Council to hear $1.54 million wastewater filter plan

Switch from sand filter to fabric

The Joplin City Council will be asked to approve a one-point-five-four million dollar contract to upgrade the Turkey Creek Wastewater Treatment plant at Tuesday evening’s meeting. The wastewater treatment sanitary sewer fund would be tapped to replace two sand filters with fabric filters.

Mike Moudy turned on two Aqua Diamond cloth media filters at the water treatment plant Tuesday to show KOAM why the city wants two more. Moudy explained, “They’re more efficient. We put less water back to the plant.”

Two older sand filters, installed back in 1997, work slowly with millions of gallons of water running back into the headworks system at the plant. Those millions of gallons move through screw pumps to grit augers,then to the clarifying filters to trickling filters and to an oxidation ditch to digesters then back to clarifiers. And then again back to the tertiary building and the filters. All that before UV light treatment and a push back into Turkey Creek.

Newer fabric filters installed two years ago simply work faster and better. Moudy said, “These (fabric filters) maybe 100 thousand gallons of water goes back. So, we’re treating less into the plant and these are more efficient.”

Assistant public works director Lynden Lawson said, “There’s 73 cells that are inside the sand filter process so it takes a long time to get through each of those cells. And the diamond fabric filters the water and is a lot cleaner going through that process than the sand filter process.”

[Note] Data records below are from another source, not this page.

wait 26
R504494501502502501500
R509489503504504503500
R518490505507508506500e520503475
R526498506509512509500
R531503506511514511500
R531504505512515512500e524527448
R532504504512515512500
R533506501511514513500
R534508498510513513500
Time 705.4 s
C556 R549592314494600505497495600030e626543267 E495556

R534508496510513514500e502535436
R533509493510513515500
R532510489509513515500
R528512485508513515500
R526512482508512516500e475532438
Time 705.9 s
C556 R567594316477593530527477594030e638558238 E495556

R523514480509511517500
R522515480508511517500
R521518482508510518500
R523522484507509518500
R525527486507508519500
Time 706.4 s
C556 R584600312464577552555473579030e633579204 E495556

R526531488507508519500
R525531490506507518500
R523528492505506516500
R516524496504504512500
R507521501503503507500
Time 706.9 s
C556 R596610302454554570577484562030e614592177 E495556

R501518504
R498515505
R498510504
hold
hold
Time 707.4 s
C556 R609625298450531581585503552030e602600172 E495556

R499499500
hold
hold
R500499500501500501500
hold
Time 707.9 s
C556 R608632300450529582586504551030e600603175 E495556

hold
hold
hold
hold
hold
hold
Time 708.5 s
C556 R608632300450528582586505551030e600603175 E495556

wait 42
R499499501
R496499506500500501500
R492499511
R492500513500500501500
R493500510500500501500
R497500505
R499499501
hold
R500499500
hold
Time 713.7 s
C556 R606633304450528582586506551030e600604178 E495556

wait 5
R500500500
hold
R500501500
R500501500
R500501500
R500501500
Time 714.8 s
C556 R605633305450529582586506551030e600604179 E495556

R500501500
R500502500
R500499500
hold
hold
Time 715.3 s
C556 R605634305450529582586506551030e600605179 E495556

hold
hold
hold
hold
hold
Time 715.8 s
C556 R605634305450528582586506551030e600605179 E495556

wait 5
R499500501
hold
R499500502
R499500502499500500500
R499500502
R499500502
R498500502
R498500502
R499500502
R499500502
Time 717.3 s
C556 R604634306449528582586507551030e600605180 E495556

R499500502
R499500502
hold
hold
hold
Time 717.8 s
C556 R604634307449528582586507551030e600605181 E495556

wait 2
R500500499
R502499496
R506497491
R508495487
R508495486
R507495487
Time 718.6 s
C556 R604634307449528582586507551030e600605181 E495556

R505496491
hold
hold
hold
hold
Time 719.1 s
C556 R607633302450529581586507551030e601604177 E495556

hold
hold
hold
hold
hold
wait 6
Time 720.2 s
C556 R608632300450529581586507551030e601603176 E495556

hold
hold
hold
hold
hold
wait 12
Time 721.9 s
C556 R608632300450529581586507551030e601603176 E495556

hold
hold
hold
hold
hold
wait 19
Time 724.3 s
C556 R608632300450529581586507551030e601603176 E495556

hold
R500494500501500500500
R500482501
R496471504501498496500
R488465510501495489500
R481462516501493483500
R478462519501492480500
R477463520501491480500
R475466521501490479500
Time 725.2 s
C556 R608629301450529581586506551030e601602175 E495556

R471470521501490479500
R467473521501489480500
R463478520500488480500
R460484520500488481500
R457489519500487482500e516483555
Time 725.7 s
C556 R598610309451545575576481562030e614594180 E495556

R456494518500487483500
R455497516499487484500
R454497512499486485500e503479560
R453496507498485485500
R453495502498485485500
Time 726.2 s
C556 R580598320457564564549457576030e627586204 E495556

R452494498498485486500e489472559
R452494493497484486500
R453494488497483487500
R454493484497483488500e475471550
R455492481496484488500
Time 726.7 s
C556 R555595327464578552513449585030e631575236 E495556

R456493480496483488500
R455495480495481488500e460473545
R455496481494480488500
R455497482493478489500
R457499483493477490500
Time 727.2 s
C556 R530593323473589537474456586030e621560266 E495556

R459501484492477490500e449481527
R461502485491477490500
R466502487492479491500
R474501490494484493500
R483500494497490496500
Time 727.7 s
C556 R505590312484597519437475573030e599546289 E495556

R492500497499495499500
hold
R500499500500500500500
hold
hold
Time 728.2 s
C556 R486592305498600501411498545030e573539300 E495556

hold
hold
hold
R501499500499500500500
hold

Besides cleaning the water better the efficiency could bring a financial savings for the city as well. Moudy explained, “Electricity wise four minutes versus 78 minutes on each one, every time it cycles.”

It used to take all four sand filters to clean 13 million gallons a day. Now the two fabric filters alone can do that. But, having two more offers seamless backups for cleaning and dealing with heavy rains. Lawson added, “So, when we’re able to put out more water out the back, especially if it gets inclement weather, we’re able to ramp it up and stay in step with what’s coming into the plant.”

Replacing the sand filters would require widening these troughs. But once the project gets the green light, they could be up and running in 9 months.